Walking is such an underrated, essential activity, don’t you think? Nothing could give you a better perspective as a tourist than a comprehensive walking tour, taking in the sights and sounds of a new town or region. Except for perhaps a helicopter!
Walking Tour: See For Yourself
Recently, we were inspired to investigate the surrounds of Hobart’s Railway Roundabout, thanks to Judi Adams of Lumin8 Hobart fame. The recently renovated fountain in the centre of the roundabout has been shining pink throughout October for Breast Cancer Awareness month, during which a community tribute event was staged. We’re loathe to even mention the poorly-timed and totally senseless vandalism of the site, so we’ll commend the hard work of the contractors to make things right again.
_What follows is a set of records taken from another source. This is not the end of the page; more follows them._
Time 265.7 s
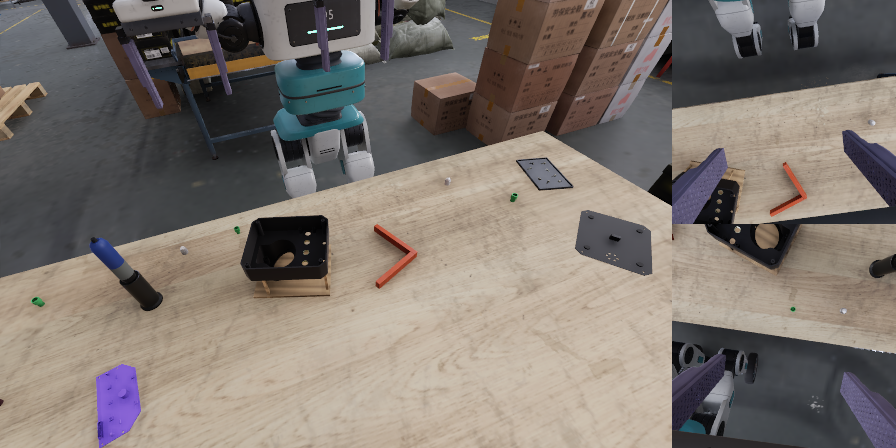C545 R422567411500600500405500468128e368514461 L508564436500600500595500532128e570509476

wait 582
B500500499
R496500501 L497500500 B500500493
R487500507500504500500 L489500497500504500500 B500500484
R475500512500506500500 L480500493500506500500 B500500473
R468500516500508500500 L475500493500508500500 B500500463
The environment around the busy intersection reveals many interesting attractions and much history of Hobart. Walking is definitely the best way to uncover these local treasures. Heading towards the Hobart Aquatic Centre via an underpass from the fountain, will lead you to a beautiful rose garden on Aberdeen Street. The trees are heavy with blossom right now, also a gorgeous pink colour. The park is a tranquil resting place, despite the traffic heading to and from the CBD.
Time to Smell the Roses
Behind the rose garden stands a beautiful heritage building. Unfortunately, our self-guided walking tour left us with many unanswered questions about the property. We have a vague jumble of concepts surrounding Philip Thomas Smith (1800-1880) and a training college opened in his name in January 1911. We’re thinking the centre may be still used for adult education purposes (although we have an inkling there’s some sort of UTAS School of Nursing nearby); Domain House was originally the main University of Tasmania site. Apparently it was also the Hobart Town High School before the University was established. We’re going to pop our curiosity to one side about all that for another day!
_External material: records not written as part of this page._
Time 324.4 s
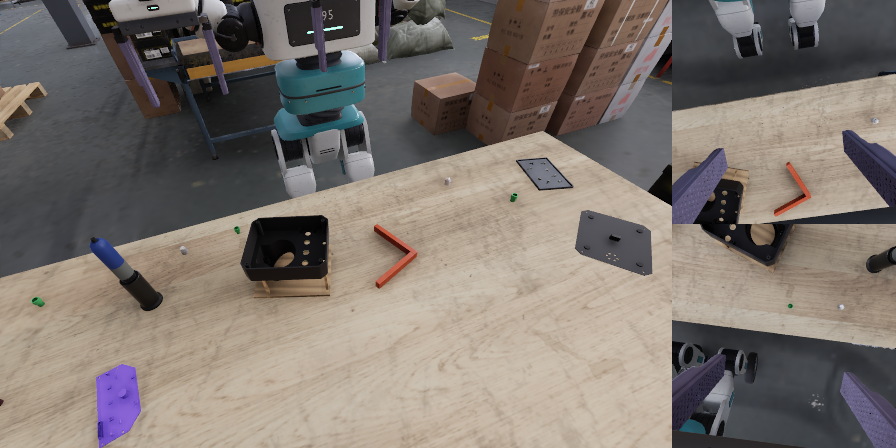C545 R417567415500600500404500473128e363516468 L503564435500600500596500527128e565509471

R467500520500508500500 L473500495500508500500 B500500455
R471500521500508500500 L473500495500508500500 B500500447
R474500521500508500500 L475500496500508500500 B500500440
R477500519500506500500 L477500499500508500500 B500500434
If you pause your walking journey at the top of the Hobart Aquatic Centre carpark, you’ll be rewarded with expansive views of the CBD and the River Derwent. Over the tin roof of the indoor heated swimming pools, the observant eye can pinpoint the Wrest Point Casino at Sandy Bay, coincidentally near the current University of Tasmania campus.
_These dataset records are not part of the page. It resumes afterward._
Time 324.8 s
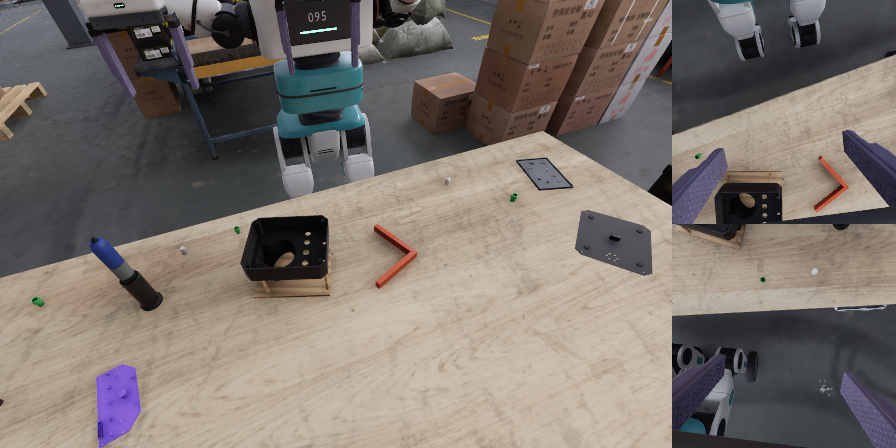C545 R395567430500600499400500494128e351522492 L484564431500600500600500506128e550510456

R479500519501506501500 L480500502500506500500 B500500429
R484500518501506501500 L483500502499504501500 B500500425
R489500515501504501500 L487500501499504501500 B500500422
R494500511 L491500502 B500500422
For another walking experience, visitors can follow the Soldiers Memorial Avenue on Hobart’s Queens Domain. The avenue was renamed the Soldiers Walk in the 1980s and begins at the junction of Aberdeen Street and the Tasman Highway next to the Aquatic Centre. 520 trees were originally planted in 1918 and 1919 to commemorate the Tasmanian soldiers who lost their life in World War I.
Himalayan Cedars, Atlantic Cedars, Blue Atlas and Italian Cypress (some planted as replacements in the 1960s) make up the avenue. The walk is part of Heritage Tasmania’s Open Doors weekend (1-3 November 2013).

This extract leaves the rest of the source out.